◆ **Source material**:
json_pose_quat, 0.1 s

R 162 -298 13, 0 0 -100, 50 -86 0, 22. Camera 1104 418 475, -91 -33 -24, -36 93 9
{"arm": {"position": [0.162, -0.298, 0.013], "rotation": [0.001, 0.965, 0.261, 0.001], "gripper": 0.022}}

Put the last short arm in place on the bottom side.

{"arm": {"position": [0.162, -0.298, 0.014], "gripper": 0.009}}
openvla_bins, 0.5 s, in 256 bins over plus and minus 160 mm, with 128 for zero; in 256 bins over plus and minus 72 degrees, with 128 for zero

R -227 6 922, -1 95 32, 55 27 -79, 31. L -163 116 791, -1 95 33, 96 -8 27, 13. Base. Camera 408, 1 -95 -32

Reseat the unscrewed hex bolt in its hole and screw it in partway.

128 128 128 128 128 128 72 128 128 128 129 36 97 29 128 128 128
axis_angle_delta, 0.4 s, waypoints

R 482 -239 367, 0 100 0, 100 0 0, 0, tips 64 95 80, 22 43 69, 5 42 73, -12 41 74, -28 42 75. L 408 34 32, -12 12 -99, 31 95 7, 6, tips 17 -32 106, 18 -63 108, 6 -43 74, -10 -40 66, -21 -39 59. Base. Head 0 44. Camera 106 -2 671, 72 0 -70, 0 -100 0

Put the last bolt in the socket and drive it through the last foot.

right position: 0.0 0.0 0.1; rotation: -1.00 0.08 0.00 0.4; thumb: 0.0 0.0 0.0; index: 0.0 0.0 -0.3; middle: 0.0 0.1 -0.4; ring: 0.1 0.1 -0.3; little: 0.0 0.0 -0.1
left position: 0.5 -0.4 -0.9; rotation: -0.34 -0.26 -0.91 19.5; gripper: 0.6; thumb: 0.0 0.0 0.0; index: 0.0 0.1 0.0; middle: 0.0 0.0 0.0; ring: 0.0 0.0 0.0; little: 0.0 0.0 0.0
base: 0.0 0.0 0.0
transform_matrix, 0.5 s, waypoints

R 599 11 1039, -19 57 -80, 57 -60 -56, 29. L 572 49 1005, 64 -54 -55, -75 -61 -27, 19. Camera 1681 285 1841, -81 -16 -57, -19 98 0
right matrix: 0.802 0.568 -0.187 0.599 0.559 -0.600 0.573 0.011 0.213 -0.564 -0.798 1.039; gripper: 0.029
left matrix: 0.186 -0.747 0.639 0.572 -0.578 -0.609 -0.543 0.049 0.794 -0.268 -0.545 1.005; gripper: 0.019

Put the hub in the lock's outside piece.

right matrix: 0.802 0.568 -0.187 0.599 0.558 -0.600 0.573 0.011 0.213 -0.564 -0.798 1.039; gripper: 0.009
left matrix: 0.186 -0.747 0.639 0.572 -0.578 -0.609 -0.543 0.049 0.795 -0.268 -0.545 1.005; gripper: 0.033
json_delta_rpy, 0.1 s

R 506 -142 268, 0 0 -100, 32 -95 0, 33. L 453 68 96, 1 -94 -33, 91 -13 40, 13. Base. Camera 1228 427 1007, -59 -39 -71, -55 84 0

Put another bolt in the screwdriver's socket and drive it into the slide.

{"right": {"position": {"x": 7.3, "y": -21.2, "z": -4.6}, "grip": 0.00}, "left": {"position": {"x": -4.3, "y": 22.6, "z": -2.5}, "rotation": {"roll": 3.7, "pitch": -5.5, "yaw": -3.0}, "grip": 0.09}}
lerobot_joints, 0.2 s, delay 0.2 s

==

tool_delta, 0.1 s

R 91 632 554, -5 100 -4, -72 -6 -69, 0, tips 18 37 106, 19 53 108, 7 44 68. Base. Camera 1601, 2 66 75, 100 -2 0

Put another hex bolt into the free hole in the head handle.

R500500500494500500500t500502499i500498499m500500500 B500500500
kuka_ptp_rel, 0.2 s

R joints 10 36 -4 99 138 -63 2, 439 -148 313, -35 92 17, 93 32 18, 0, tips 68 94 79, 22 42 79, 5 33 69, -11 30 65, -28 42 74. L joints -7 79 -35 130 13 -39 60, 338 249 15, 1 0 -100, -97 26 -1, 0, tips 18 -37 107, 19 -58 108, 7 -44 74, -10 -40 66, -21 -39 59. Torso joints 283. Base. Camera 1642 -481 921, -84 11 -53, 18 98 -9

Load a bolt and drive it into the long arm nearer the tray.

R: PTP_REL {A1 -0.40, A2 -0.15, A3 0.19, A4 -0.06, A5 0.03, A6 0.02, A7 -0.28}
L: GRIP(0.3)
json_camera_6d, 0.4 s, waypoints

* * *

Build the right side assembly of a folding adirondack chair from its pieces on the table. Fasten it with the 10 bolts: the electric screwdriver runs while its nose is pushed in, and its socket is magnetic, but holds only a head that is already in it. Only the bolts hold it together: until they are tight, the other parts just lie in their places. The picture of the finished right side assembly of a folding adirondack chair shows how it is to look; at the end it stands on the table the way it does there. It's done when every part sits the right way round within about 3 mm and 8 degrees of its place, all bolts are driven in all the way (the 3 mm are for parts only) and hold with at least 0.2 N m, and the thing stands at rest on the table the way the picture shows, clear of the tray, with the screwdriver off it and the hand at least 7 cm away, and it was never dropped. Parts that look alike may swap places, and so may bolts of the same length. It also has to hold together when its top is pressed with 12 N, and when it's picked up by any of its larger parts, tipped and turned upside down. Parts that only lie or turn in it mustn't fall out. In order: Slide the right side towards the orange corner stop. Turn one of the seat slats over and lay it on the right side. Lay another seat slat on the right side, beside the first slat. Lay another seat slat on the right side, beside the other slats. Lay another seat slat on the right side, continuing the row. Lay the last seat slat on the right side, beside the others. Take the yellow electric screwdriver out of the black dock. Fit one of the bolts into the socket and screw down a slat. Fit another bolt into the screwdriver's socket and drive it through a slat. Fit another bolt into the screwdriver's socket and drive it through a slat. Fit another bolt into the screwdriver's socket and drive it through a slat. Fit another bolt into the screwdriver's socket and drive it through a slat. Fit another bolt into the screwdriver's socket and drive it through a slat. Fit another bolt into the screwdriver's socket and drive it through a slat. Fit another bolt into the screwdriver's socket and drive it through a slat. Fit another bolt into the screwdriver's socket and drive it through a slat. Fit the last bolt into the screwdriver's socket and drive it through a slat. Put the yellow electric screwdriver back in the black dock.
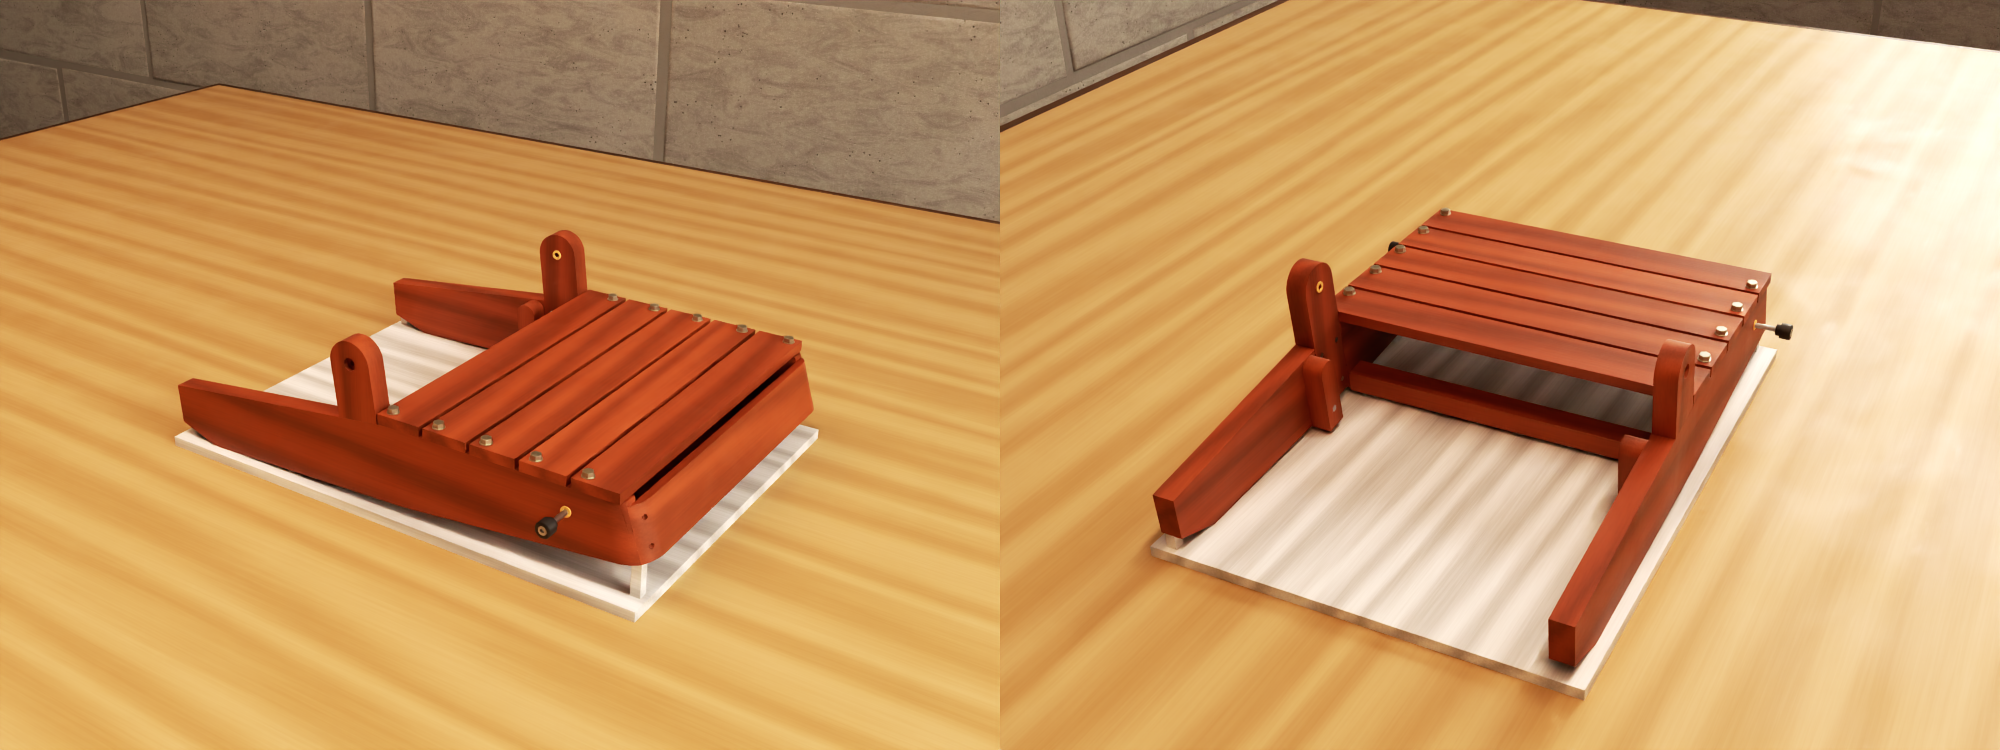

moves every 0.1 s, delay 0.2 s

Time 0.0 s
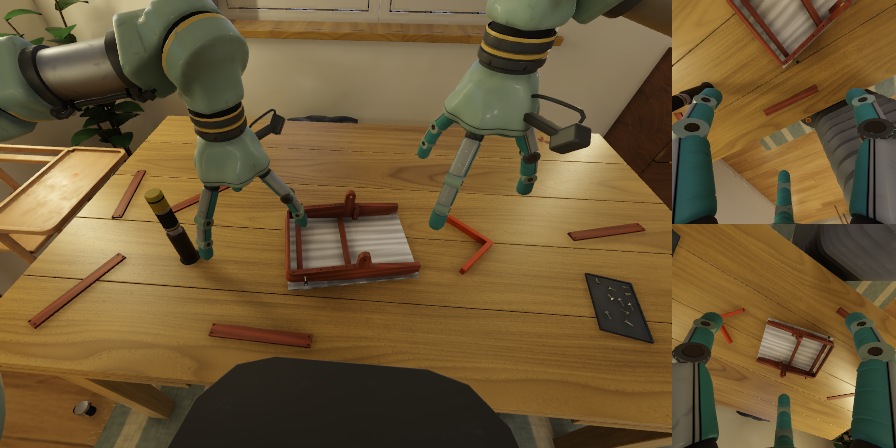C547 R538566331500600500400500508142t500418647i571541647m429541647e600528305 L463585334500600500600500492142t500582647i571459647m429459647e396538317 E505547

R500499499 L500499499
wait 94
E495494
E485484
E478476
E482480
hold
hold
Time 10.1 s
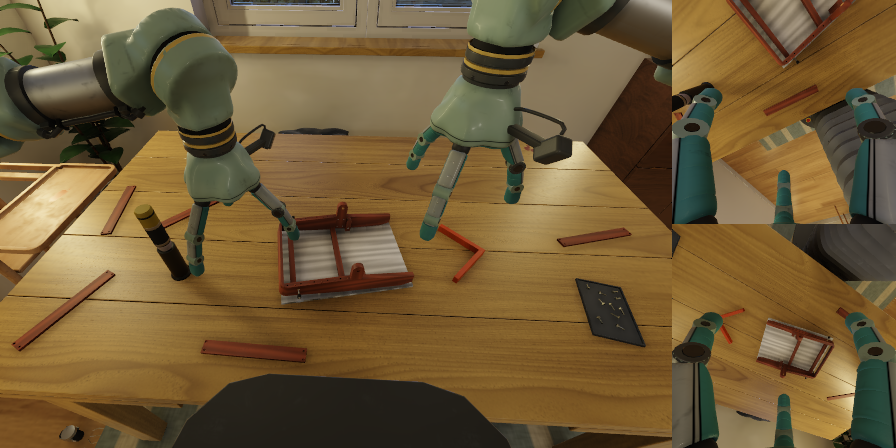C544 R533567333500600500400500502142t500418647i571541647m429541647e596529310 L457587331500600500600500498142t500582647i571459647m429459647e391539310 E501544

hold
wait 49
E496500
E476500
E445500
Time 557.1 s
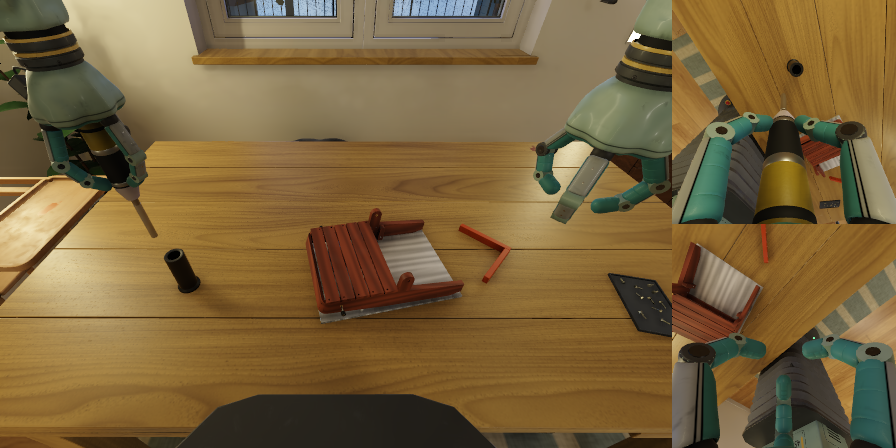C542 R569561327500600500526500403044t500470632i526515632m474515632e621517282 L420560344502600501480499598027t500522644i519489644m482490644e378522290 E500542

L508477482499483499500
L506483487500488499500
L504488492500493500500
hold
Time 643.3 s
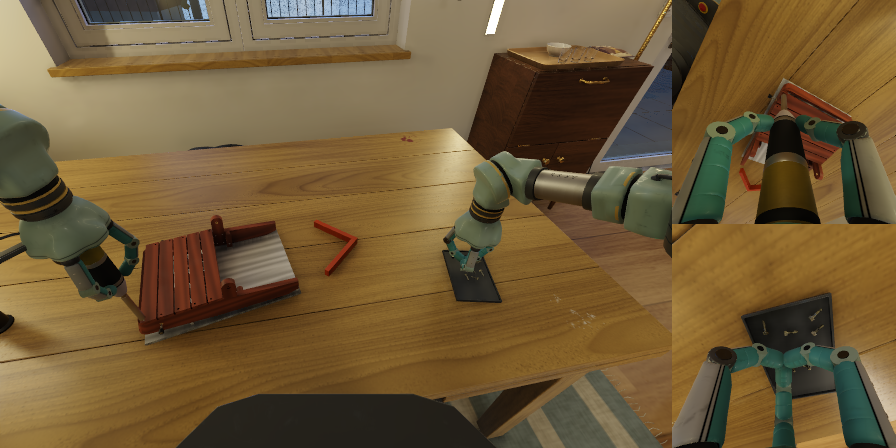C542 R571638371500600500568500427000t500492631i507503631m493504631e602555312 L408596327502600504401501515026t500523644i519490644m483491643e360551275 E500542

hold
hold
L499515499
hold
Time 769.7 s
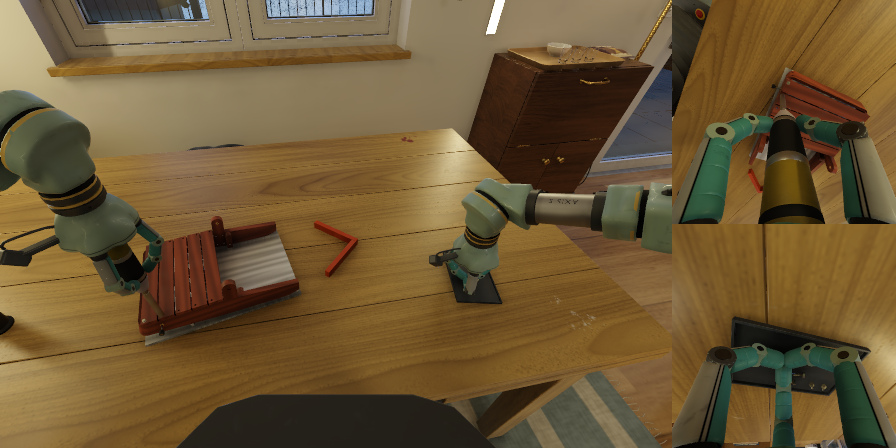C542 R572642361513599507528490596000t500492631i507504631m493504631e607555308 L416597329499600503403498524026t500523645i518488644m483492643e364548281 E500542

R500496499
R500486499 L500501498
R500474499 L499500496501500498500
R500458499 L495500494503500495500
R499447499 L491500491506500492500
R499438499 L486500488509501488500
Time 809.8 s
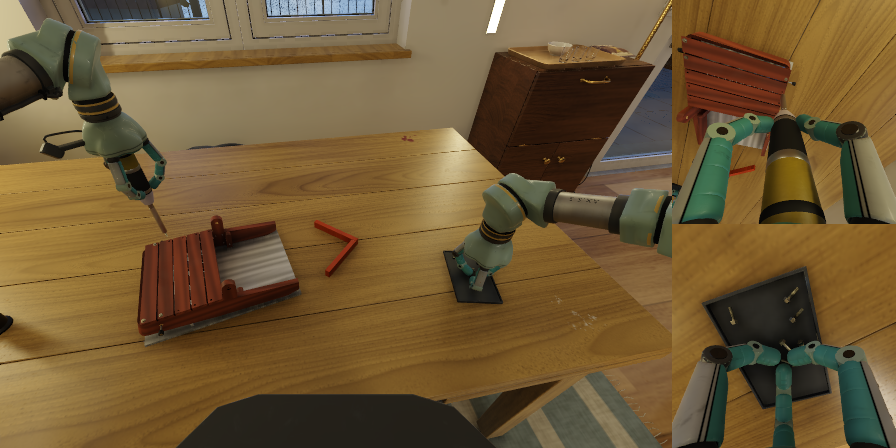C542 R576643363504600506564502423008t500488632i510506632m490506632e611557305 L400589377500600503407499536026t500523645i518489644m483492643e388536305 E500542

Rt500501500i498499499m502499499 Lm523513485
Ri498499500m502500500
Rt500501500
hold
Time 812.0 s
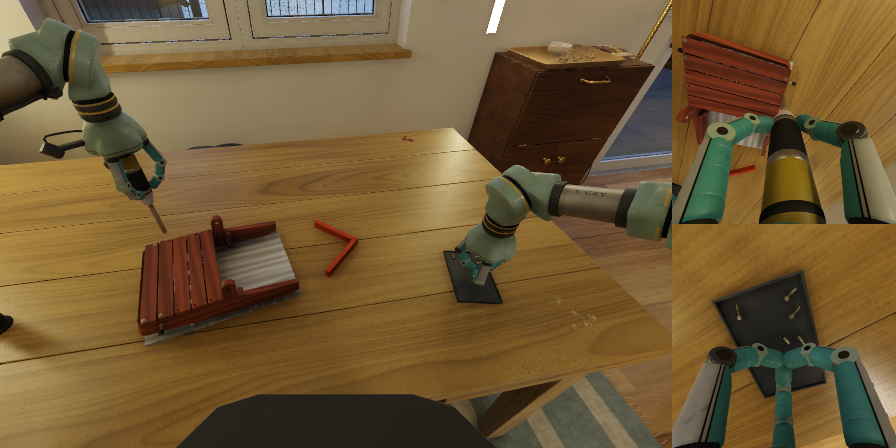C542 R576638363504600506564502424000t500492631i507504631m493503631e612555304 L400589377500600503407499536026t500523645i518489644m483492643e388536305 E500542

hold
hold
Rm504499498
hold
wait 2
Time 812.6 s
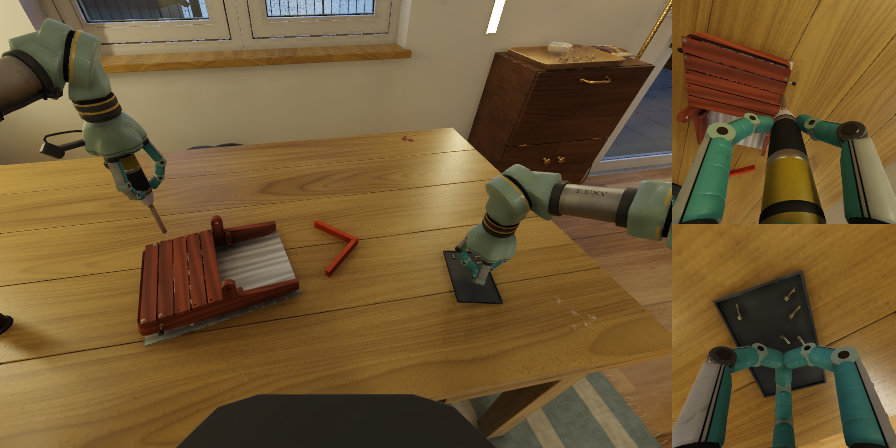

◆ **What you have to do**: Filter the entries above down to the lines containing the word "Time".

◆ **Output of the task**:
Time 0.0 s
Time 10.1 s
Time 557.1 s
Time 643.3 s
Time 769.7 s
Time 809.8 s
Time 812.0 s
Time 812.6 s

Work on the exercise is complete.